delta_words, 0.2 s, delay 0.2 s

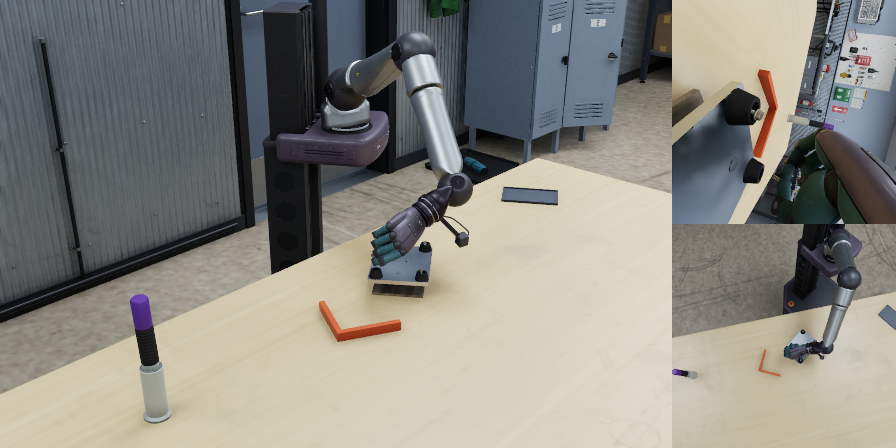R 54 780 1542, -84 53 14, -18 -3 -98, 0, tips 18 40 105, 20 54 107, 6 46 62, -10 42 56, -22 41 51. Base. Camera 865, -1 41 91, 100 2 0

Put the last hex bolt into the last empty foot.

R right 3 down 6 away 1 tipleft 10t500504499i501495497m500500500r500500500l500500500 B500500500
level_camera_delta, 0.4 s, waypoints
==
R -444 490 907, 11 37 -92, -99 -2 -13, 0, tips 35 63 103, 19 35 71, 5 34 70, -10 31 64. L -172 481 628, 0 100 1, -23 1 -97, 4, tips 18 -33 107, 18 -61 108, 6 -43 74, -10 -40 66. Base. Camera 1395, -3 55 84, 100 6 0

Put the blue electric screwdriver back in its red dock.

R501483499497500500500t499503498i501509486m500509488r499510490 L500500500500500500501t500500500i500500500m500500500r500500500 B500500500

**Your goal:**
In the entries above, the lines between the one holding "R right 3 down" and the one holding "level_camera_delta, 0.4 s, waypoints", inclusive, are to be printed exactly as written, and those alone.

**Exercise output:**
R right 3 down 6 away 1 tipleft 10t500504499i501495497m500500500r500500500l500500500 B500500500
level_camera_delta, 0.4 s, waypoints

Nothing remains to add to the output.